Amy Holway Jorgensen        Installation Art                       

 

Project X

If you could artificially extend your life to have a longer future, would you? What does life mean if there is no memory of it? What happens when you die? What gives meaning to your life? What have been the most salient experiences thus far in your lifetime? These are just a few of the questions this interactive theater production aims to help the audience answer.


I collaborated with Hand2Mouth Theater to create a number of interactive and time-sensitive installations which served as stations the audience could participate in.
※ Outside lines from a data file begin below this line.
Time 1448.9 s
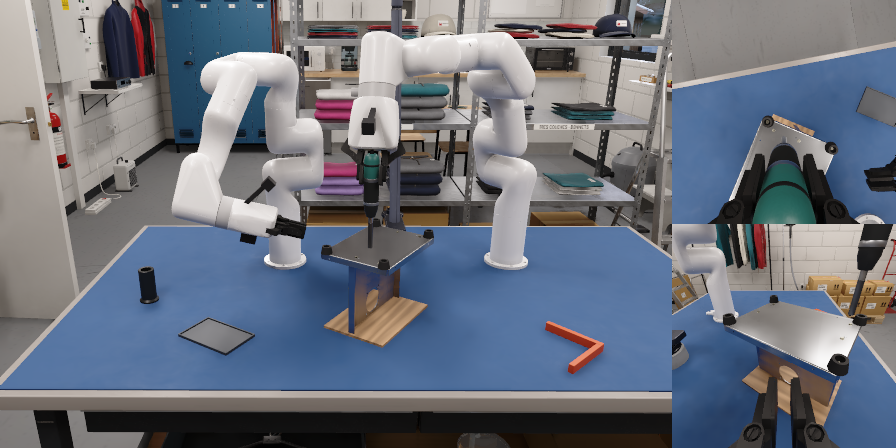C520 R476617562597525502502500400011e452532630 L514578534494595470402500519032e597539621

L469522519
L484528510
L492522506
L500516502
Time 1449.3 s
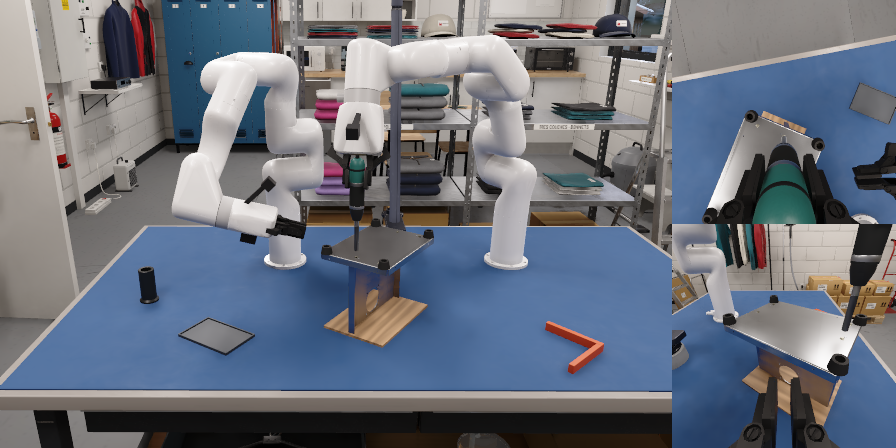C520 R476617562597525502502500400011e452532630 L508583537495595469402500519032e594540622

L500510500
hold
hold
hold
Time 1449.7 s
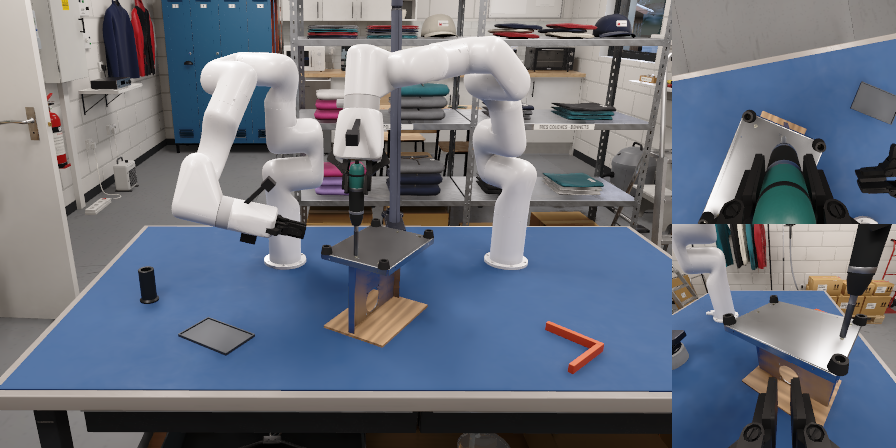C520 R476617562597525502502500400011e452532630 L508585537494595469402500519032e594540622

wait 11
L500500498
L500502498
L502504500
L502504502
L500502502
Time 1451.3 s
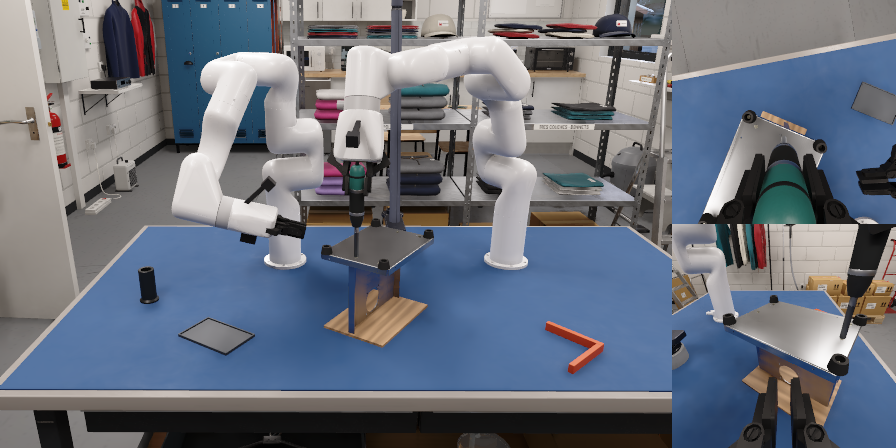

A few of these were: an interactive timeline where participants could write down critical moments in their unique past and then tie these experiences to and actual timeline; memory buckets where participants could deposit ‘memory chips’ in the buckets that described specific memories (the most memorable experiences became most obvious at the end of the event); a giant suspended block of ice that melted throughout the course of the event to reveal artifacts that signified the time-sensitive concepts or events.  I also created exhibits for ‘the museum’ which examined the motifs of the show and provided a milieu for the audience.

The Timeline


Participants wrote down memories on tags and then tied each one to the appropriate year. Memories accumulated over the course of the show.

The Museum: Stage I


Far left: DNA sampling station. Participants had to profile their DNA by making a fingerprint and by leaving a piece of hair in a vial which was displayed in front of a lightbox.

Center: Accounts of near death experience. Participants listened to recorded accounts of near-death while looking at images that provided a visual description of the spoken story.

Right: Lightbox with slides taken from a medical anthology of human health (blood cells, body parts, x-rays, etc.)

The Museum: Stage II


The first appearance of the timeline (far right) and of the memory buckets (center stage). Also included was the evidence of time passing: a melting block of ice with computer chips inside, all of which eventually landed in the receptacle beneath.




Memory Buckets


Each bucket had a memory written on it. If the participant could recall the event, they placed a ‘memory chip’ (a small silver washer) into the bucket. The buckets were suspended with black elastic, revealing which events were most easily recalled and which were forgotten (based on the weight of the memory chips each bucket).